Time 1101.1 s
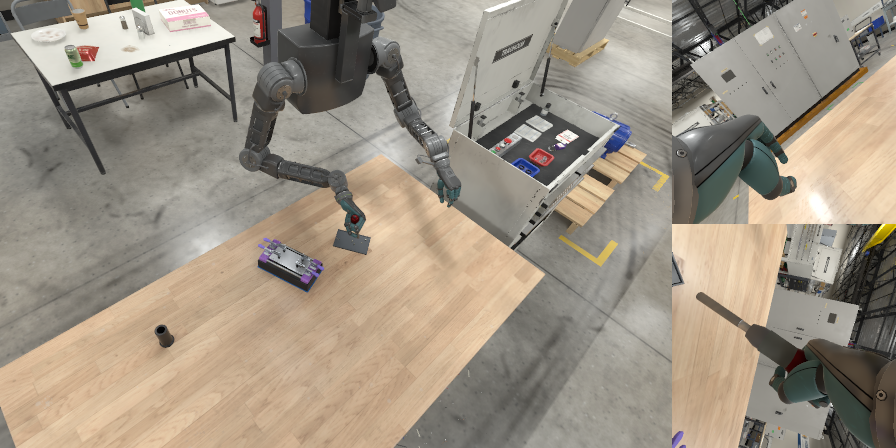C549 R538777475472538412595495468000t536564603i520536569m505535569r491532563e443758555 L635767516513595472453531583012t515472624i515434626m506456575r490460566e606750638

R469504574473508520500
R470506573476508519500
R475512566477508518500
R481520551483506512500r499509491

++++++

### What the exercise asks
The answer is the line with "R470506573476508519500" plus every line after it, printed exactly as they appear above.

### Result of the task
R470506573476508519500
R475512566477508518500
R481520551483506512500r499509491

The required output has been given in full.